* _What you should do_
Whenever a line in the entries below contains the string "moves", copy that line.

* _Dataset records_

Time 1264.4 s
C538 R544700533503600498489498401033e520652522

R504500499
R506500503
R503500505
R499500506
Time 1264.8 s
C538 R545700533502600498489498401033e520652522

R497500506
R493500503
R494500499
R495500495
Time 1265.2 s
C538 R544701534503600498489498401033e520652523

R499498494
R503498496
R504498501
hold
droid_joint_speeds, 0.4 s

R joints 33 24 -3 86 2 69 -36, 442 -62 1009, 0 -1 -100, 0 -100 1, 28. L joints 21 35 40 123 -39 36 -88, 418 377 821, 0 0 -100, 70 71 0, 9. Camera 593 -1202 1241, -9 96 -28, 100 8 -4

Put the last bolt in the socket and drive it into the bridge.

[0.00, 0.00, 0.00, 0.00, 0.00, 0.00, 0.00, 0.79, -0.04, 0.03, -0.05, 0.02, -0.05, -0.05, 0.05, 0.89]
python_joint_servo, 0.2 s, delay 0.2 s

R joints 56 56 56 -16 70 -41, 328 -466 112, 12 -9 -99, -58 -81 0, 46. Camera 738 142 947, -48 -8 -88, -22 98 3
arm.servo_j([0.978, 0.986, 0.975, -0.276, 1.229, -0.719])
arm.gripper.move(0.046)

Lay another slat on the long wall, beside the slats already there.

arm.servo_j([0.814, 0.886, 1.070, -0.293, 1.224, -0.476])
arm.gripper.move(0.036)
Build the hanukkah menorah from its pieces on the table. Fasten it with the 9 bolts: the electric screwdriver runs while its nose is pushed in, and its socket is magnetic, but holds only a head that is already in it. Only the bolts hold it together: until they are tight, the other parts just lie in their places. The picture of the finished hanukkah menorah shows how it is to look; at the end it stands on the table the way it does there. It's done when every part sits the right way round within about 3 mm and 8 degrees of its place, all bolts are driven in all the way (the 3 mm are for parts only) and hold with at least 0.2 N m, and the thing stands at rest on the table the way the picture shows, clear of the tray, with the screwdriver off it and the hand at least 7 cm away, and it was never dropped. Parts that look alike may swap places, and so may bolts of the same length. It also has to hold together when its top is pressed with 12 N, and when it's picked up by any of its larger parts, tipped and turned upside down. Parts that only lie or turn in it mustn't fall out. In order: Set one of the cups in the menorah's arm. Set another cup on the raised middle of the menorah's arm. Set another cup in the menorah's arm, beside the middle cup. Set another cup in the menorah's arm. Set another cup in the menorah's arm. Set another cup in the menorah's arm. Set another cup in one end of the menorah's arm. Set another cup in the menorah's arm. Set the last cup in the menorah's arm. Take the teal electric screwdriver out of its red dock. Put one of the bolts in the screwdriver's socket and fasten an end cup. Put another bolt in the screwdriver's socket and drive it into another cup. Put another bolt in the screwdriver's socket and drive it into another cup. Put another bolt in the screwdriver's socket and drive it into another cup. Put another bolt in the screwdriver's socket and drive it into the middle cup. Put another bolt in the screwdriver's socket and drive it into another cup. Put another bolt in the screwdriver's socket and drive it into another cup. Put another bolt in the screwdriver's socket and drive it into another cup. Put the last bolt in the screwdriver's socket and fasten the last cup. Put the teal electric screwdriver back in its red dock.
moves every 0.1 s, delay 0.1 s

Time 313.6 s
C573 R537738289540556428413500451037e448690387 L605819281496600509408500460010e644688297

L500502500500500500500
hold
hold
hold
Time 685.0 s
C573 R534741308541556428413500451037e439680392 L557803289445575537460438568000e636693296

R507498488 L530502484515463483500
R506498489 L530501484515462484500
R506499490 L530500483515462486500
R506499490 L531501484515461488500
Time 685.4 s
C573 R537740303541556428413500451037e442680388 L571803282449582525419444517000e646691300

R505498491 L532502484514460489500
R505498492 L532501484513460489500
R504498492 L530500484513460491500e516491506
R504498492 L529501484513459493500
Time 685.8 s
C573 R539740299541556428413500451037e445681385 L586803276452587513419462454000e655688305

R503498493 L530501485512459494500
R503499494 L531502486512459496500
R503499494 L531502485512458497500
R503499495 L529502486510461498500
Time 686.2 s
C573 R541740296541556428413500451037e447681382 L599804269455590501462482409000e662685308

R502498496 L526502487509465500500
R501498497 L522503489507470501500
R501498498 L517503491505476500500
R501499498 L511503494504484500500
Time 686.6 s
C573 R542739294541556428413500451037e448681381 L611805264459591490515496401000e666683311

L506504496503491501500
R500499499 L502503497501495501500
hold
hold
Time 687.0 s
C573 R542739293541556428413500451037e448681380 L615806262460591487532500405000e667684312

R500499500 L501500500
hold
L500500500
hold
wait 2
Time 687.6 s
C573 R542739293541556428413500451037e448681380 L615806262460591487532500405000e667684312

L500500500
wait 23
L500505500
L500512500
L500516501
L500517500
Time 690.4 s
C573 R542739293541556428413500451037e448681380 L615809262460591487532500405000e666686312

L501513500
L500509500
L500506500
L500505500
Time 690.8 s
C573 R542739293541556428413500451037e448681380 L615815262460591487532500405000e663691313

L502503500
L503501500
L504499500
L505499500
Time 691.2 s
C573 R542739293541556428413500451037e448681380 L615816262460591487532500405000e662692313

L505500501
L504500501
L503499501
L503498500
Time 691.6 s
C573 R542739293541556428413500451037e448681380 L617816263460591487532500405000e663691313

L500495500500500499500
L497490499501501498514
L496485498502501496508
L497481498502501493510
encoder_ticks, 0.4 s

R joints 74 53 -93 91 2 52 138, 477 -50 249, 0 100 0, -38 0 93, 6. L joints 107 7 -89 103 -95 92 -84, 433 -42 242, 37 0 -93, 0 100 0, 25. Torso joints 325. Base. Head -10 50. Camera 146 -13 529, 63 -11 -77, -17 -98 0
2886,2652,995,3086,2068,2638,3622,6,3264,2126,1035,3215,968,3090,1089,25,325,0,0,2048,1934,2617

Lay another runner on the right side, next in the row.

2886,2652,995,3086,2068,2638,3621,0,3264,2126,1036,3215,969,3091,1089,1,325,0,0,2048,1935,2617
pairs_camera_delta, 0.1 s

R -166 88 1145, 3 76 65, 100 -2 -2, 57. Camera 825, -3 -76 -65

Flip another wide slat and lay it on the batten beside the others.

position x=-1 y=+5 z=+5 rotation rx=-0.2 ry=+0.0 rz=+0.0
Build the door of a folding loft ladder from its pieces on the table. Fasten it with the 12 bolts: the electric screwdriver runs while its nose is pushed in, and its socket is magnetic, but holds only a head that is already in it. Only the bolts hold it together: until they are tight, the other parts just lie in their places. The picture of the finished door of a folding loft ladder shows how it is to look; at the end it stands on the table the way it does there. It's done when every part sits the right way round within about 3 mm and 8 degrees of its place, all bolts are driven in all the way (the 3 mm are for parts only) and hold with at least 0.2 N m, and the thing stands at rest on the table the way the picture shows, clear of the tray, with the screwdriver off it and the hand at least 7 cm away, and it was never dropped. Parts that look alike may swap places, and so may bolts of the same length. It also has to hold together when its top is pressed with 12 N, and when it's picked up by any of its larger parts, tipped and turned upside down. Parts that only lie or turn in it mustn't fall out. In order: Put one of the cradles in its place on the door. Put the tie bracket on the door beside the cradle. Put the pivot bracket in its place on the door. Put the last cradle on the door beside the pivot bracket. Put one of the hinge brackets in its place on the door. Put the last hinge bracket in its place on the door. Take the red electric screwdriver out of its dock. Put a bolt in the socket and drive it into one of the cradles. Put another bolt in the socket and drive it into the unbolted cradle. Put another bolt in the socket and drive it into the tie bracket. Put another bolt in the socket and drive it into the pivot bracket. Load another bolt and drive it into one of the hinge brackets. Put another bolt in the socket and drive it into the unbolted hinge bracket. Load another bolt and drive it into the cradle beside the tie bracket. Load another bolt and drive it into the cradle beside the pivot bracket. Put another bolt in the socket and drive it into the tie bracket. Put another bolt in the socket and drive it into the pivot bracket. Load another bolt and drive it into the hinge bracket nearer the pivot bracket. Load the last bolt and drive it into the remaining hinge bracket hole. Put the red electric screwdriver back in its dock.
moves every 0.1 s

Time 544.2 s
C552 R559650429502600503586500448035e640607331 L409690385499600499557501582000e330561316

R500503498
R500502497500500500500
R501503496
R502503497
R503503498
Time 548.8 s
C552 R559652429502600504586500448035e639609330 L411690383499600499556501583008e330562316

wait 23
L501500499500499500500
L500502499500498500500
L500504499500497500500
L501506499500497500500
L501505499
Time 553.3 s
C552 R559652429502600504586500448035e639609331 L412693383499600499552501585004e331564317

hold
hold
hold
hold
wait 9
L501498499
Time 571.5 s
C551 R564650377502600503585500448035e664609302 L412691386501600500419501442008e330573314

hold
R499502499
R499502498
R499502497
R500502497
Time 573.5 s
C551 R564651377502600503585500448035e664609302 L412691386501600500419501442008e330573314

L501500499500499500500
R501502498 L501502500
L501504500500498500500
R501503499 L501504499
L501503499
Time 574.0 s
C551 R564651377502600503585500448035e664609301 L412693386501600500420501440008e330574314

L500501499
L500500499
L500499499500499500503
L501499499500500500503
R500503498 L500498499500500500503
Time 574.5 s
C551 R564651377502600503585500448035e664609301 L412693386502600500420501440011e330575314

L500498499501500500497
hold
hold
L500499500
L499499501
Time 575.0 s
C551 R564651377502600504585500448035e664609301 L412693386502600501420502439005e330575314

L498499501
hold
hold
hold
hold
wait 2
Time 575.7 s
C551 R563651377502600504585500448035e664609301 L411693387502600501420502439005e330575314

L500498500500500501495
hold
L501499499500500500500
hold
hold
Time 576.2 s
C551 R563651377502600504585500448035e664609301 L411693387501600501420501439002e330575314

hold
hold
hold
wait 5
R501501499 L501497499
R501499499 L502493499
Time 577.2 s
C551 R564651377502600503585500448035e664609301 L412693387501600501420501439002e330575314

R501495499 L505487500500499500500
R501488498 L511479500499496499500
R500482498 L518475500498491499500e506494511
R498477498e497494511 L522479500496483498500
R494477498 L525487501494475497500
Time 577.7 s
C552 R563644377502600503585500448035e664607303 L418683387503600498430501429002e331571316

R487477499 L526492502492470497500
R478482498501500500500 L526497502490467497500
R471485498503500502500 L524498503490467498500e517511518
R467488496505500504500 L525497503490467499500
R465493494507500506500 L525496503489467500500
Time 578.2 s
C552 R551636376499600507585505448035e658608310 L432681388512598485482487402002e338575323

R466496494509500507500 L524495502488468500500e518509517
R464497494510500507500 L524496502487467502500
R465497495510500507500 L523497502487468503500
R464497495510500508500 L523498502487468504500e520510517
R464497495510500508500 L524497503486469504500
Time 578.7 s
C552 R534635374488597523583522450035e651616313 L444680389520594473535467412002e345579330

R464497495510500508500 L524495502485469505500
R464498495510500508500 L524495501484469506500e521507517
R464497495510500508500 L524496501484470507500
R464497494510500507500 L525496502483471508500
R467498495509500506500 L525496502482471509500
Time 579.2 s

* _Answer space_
moves every 0.1 s, delay 0.1 s
moves every 0.1 s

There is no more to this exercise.